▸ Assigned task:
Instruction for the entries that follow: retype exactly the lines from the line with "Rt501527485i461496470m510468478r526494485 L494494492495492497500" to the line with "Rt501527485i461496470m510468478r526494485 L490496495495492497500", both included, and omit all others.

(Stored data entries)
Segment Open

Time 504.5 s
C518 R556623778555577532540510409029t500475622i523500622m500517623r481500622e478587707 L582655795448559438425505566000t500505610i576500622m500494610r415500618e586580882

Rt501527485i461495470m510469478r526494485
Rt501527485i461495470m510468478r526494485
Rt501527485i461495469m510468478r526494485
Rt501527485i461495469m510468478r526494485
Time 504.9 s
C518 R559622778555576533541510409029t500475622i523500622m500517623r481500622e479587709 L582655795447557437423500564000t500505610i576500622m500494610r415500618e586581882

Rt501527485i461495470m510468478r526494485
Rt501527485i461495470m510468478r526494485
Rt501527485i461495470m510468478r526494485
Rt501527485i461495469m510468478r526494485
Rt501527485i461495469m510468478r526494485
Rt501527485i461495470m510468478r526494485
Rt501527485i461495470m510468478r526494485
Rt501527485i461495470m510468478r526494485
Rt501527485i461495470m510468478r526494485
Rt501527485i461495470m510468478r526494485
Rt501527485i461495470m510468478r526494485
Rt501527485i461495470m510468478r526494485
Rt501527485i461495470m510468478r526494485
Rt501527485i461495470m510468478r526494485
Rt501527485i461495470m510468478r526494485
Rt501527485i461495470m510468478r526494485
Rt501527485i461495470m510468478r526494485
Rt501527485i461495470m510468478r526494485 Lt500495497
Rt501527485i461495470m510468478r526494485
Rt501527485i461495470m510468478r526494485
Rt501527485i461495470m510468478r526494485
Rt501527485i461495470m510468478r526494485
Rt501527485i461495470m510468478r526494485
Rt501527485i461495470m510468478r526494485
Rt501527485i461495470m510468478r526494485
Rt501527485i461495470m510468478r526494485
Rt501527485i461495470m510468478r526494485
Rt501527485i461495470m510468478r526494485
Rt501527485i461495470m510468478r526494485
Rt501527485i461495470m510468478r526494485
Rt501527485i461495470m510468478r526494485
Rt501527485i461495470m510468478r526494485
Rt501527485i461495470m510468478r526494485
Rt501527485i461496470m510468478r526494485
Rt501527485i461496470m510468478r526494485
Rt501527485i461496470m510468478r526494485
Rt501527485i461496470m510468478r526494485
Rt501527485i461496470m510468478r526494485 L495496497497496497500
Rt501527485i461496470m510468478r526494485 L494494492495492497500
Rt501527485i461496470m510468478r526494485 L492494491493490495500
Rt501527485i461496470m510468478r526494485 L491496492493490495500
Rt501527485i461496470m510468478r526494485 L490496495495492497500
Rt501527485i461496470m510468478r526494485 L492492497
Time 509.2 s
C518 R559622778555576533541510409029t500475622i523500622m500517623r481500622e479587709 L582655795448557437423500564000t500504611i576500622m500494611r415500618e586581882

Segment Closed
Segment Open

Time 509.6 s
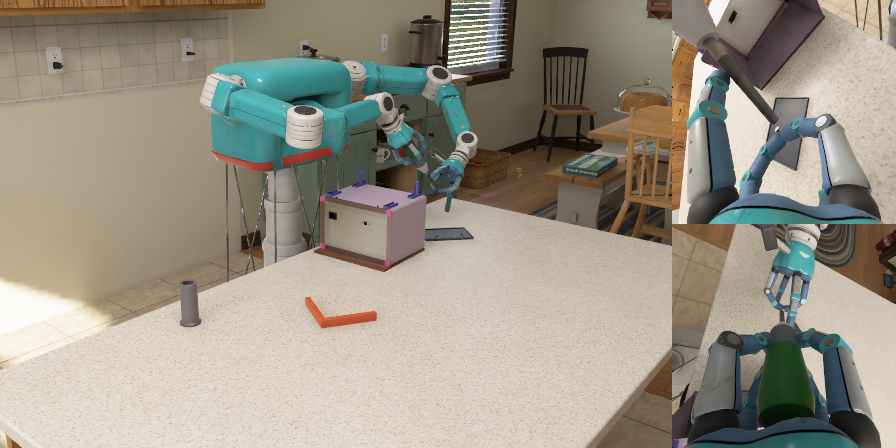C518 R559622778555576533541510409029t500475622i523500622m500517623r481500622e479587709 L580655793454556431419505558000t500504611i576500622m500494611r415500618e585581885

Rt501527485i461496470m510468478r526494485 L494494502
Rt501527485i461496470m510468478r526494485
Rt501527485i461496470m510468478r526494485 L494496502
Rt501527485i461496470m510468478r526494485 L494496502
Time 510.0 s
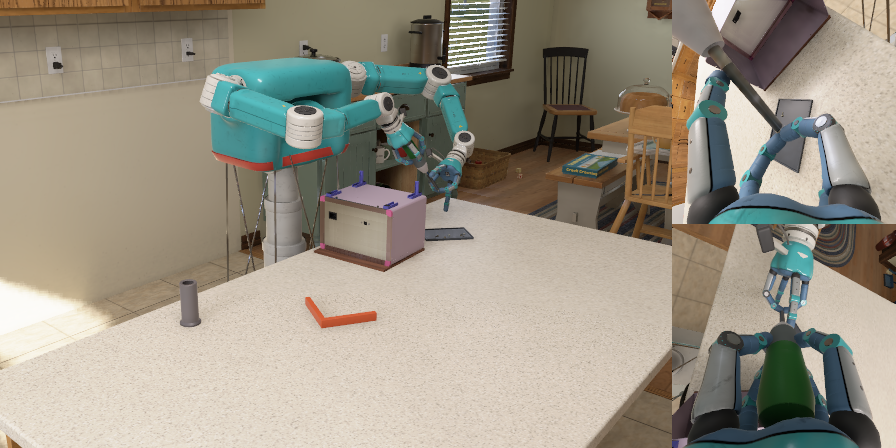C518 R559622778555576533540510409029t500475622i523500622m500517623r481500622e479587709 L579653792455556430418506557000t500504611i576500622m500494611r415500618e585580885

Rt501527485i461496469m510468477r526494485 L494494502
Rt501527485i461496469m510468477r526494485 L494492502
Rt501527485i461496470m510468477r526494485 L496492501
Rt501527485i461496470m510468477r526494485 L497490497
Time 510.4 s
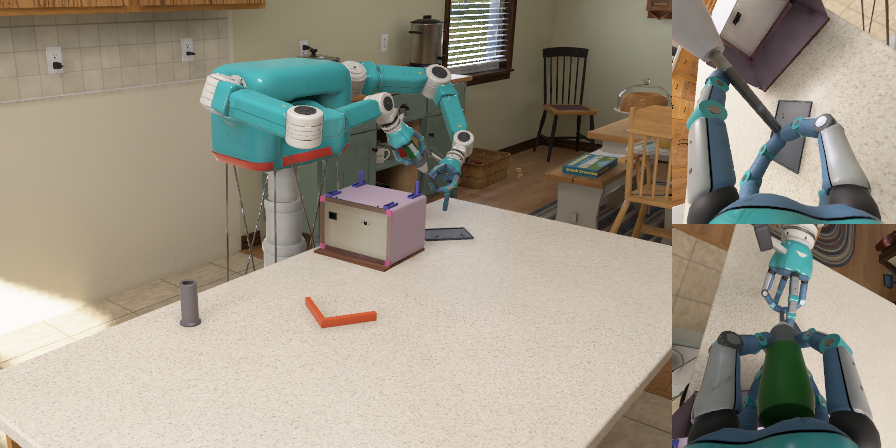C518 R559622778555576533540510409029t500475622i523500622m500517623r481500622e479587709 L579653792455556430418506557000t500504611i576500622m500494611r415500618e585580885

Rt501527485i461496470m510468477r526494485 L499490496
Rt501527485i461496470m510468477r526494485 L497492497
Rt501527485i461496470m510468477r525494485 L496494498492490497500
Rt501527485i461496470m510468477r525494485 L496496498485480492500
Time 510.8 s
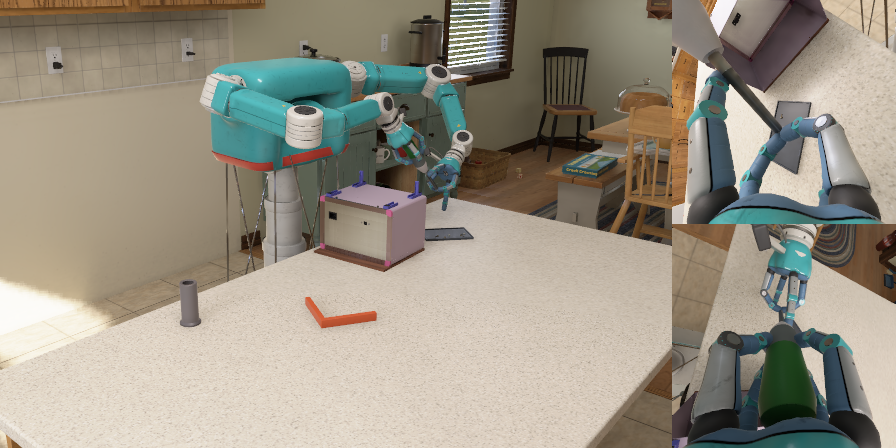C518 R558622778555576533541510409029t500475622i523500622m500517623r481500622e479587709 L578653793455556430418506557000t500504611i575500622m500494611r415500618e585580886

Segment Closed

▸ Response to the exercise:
Rt501527485i461496470m510468478r526494485 L494494492495492497500
Rt501527485i461496470m510468478r526494485 L492494491493490495500
Rt501527485i461496470m510468478r526494485 L491496492493490495500
Rt501527485i461496470m510468478r526494485 L490496495495492497500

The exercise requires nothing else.